Gene structure prediction was conducted through three distinct methodologies: homology-based, transcriptome-based, and ab initio annotations. For homology-based prediction, we employed GEMOMA (v1.6.1)41 to compare homologous proteins from five related species (Danio rerio, Carassius auratus, Cyprinus carpio, Megalobrama amblycephala, Sinocyclocheilus grahami) with our assembled genome. Transcriptome sequence annotation was conducted using PASA (v2.3.3)42, which provided gene information for semi-supervised self-training of gene models via GeneMark-ST (v5.1)43. The predicted genes were then compared with the SwissProt database44 using BLASTP, with alignments filtered for identity ( ≥ 95%). We selected the top 3,000 genes with the highest alignment scores from GeneMark-ST as the training set for AUGUSTUS model training. AUGUSTUS (v3.5.0)45 was subsequently employed to predict genes within the genome using the trained model. The gene prediction results from ab initio, homology-based, and transcriptome-based methods were converted into a file format compatible with EVM (v2.1.0)42. These files were integrated using EVM with default parameters, producing an initial non-redundant gene set. Our predictions identified a total of 25,865 genes in the genome, with an average gene length of 20,822.68 bp, an average coding sequence length of 1,675.78 bp, and an average of 10.08 exons per gene (Table 5, Fig. 4).

Table 5 Gene structures and function annotation.
Fig. 4
figure 4

Venn diagram of function annotations from various databases.

Data Records

The raw sequencing reads of all libraries have been deposited into NCBI SRA database via the accession number PRJNA100116446. The assembled genome has been deposited at Genbank under the accession number GCA_033026305.147. Moreover, data of the genome annotations, predicted coding sequences and protein sequences are available at Figshare48.

Technical Validation

Assessment of genome assembly

The accuracy of the mud carp genome assembly was evaluated by assessing its completeness using the conserved metazoan gene set ‘actinopterygii_odb10’ from BUSCO (v5.4.3)49. The analysis demonstrated high completeness, with an overall completeness of 98.1%. Specifically, 96.8% of the genes were complete and single-copy, 1.3% were complete and duplicated, 0.9% were fragmented, and 1.0% were missing. These findings indicate the high quality of the mud carp genome assembly (Table 6).

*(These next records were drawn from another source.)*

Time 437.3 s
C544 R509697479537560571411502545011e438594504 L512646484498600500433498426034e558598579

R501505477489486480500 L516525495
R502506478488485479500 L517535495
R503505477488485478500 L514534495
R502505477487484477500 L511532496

Table 6 BUSCO analysis of the genome assembly and genes.

Gene annotation validation

To evaluate the integrity of the annotated gene set, we conducted BUSCO analysis using conserved single-copy homologous genes from the ‘actinopterygii_odb10’ library. The results revealed that approximately 96.54% of the complete gene elements are present in the annotated gene set, indicating a high level of completeness in the conserved gene predictions. Specifically, 95.08% of the genes were complete and single-copy BUSCOs, with only 0.47% fragmented and 2.99% missing from the assembly (Table 7). These findings highlight the exceptional integrity and conservation of gene content in the dace genome assembly, leading to highly confident prediction outcomes.

Table 7 BUSCO analysis of the genome annotation and genes.